Replicating files via GlusterFS
To share a folder via all node, we have to create and configure a volume. We'll use
/tmp/gluster-test as the volume's folder (the place where the files are stored) and
/tmp/gluster-data where the gluster volume will be mounted.
On both nodes:
One one server:
node1 root # gluster volume create my-volume replica 2 transport tcp node1:/tmp/gluster-test node2:/tmp/gluster-test Creation of volume my-volume has been successful. Please start the volume to access data. node1 root # gluster volume start my-volume Starting volume my-volume has been successful
This command creates and starts a new volume named
my-volume with two replicas which communicates via TCP.

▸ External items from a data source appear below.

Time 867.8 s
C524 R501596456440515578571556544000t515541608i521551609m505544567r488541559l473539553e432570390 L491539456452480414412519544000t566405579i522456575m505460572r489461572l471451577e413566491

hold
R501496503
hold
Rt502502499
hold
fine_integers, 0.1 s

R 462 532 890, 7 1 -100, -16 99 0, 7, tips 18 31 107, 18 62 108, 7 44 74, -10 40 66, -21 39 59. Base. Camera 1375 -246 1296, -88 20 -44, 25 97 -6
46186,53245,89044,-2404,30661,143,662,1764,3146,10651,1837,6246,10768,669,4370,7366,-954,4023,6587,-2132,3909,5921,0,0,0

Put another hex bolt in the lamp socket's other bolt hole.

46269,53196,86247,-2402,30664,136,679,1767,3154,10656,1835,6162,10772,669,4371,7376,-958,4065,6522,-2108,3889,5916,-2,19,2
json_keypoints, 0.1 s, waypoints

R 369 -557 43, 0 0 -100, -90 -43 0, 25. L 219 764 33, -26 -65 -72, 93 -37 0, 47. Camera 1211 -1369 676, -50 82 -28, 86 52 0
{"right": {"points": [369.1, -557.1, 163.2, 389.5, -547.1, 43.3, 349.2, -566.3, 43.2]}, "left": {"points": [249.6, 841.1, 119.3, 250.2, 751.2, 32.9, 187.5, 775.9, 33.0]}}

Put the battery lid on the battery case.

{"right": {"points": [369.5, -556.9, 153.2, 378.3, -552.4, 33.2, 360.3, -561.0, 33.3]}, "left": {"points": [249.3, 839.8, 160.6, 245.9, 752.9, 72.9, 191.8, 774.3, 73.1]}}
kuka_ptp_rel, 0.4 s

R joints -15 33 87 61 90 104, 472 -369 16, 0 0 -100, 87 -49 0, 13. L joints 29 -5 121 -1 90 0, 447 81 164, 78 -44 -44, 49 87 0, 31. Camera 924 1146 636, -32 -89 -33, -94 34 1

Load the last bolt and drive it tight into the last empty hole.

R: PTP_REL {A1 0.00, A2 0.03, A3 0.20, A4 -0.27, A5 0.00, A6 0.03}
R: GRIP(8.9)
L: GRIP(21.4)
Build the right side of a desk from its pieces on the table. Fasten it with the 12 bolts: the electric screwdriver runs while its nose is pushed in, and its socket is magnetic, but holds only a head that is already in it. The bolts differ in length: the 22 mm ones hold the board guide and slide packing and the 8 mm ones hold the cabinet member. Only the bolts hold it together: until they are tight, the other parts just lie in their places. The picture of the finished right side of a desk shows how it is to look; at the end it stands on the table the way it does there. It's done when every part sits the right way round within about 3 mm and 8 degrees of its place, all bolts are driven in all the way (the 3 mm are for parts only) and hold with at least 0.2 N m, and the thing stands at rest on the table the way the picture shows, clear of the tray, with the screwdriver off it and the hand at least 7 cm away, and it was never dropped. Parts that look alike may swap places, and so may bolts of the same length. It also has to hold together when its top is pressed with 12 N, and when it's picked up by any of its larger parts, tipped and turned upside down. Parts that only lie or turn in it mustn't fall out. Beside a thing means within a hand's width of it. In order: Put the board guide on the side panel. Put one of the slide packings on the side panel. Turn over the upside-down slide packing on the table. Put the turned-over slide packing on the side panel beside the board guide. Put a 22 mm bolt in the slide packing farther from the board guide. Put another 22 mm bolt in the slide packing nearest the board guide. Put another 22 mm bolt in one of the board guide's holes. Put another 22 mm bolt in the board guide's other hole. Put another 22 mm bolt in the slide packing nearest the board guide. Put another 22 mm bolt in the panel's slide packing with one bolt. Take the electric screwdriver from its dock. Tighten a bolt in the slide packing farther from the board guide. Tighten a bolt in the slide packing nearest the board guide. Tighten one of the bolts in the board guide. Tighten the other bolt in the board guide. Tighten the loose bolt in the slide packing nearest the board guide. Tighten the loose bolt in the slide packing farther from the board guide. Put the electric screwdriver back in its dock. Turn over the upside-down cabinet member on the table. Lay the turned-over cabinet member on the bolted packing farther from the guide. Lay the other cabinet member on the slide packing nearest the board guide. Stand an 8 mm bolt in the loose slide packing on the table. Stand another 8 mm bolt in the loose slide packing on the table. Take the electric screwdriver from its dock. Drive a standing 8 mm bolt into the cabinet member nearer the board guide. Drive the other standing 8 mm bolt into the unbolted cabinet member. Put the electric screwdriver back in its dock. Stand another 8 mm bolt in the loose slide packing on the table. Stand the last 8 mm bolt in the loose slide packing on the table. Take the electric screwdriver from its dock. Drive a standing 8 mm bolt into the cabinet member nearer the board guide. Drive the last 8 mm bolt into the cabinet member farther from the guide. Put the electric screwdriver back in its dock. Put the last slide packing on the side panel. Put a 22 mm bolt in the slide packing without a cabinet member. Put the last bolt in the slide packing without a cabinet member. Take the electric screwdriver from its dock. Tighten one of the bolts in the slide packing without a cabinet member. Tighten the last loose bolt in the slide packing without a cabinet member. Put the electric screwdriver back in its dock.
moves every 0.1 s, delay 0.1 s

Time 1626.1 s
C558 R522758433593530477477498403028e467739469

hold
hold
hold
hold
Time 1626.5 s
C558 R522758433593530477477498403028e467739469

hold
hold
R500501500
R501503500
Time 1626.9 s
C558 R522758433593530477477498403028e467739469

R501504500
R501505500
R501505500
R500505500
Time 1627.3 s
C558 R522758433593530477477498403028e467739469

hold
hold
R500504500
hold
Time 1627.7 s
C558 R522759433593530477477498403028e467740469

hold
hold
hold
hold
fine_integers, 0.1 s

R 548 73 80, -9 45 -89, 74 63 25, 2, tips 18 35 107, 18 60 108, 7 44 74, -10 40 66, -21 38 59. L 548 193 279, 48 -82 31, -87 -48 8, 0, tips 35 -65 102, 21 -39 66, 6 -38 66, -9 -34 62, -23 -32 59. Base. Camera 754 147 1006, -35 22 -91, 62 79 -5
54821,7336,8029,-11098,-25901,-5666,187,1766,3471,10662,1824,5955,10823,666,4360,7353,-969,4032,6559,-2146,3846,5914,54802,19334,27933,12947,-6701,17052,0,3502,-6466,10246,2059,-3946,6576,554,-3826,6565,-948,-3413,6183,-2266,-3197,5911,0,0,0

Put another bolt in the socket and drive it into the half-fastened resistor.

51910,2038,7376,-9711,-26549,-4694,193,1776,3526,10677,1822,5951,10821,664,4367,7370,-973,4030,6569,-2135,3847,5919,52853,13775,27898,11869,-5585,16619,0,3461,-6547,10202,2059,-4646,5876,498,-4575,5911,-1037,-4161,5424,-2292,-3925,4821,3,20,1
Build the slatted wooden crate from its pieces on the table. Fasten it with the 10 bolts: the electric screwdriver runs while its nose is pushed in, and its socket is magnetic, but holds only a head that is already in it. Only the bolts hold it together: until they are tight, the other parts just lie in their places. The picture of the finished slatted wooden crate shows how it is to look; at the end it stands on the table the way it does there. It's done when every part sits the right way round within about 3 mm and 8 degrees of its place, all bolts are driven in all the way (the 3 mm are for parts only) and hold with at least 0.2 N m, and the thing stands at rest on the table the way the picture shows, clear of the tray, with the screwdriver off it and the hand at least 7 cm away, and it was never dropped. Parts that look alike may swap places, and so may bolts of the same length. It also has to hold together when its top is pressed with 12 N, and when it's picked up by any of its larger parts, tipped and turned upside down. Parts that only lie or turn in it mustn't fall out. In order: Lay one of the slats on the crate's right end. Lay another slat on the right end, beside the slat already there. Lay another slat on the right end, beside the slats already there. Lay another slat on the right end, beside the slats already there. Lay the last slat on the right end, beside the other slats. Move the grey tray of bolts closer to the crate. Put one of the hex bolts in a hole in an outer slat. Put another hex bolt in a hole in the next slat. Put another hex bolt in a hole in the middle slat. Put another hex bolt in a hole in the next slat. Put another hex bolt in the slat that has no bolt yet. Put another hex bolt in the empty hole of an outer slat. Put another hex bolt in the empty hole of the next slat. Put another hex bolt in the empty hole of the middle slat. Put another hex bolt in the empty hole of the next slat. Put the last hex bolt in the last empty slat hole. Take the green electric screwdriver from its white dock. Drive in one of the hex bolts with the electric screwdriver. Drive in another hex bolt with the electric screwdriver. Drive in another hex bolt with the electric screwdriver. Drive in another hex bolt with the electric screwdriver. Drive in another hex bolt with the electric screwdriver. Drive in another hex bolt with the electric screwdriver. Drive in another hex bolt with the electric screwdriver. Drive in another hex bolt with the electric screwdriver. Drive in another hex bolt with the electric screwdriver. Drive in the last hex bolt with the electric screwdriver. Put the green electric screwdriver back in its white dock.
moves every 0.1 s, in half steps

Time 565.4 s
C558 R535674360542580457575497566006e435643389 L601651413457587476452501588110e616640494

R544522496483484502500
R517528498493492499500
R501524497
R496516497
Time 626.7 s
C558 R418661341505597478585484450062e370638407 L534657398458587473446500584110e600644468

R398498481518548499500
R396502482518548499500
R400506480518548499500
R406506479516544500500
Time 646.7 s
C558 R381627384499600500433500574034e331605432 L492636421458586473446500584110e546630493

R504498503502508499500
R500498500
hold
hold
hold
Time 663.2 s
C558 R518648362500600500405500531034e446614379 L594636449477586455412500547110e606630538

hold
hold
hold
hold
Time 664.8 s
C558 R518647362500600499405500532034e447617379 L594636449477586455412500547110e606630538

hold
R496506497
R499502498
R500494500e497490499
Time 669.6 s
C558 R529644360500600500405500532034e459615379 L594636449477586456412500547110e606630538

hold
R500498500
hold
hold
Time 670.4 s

As the next step, we can mount the GlusterFS volume like every other filesystem:
node1 root # mount -t glusterfs node1:/my-volume /tmp/gluster-data/ -o auto,rw,allow_other,default_permissions,max_read=131072
node2 root # mount -t glusterfs node2:/my-volume /tmp/gluster-data/ -o auto,rw,allow_other,default_permissions,max_read=131072
Now we have clustered file system! Let's try it:
node1 root # touch /tmp/glustered-data/test node2 root # ll /tmp/gluster-data/ total 8.0K drwxr-xr-x 2 root root 4.0K Sep 27 18:55 . drwxrwxrwt 7 root root 4.0K Sep 27 18:54 .. -rw-r--r-- 1 root root 0 Sep 27 18:55 test
Testing the emergency
Now, lets test the worst case: one of the nodes goes down (planned or unplanned). When the node comes back, he should sync the files:
I'll use the following simple bash loop to demonstrate continuous writes on one node during the outage of the other:
node1 root # while [ true ]; do echo "`hostname` - `date`" | tee -a /tmp/gluster-data/dates.txt; sleep 5; done
Start this command on the first node and as the next step we'll simulate a network outage between the two nodes:
node1 root # iptables -I OUTPUT 1 -d 192.168.0.2 -p tcp ! --dport 22 -j REJECT
If you run
gluster peer status on the first node, you should see the second one as
Disconnected (and vice versa):
node1 root # gluster peer status Number of Peers: 1 Hostname: node2 Uuid: 97929b17-85a2-4aec-96f6-0790110490d5 State: Peer in Cluster (Disconnected)
/tmp/gluster-data/dates.txt on the first node should contain a few timestamps now. Let's bring back the second one and see what happens:
node1 root # iptables -D OUTPUT 1 node2 root # wc -l /tmp/gluster-data/dates.txt 85 /tmp/gluster-data/dates.txt
Success! But what happens if we write on both systems to the same file during the outage (aka a Split-Brain? Let's start the bash loop on both system and issue the
iptables command again. As expected, both systems show the other as "Disconnected". Wait a few seconds and remove the block rule from the iptables chain.
Accessing the data gives us now an Input/Output error. The logfile
/var/log/glusterfs/tmp-gluster-data.log contains more information:
Unable to self-heal contents of '/dates.txt' (possible split-brain). Please delete the file from all but the preferred subvolume.
So in this case, we have to manually fix the problem. If we delete the file
/tmp/glusterfs-data/dates.txt from the second node, the process recovers itself but leaves us with a truncated file (because the file gets temporarily deleted on all nodes). So we better keep a copy of the "correct" file and restore it before fixing that problem. After all, this isn't GlusterFS fault - successfully recovering from a split-brain is a hard job and almost impossible if you don't have a majority in your cluster who agree on the content of an object.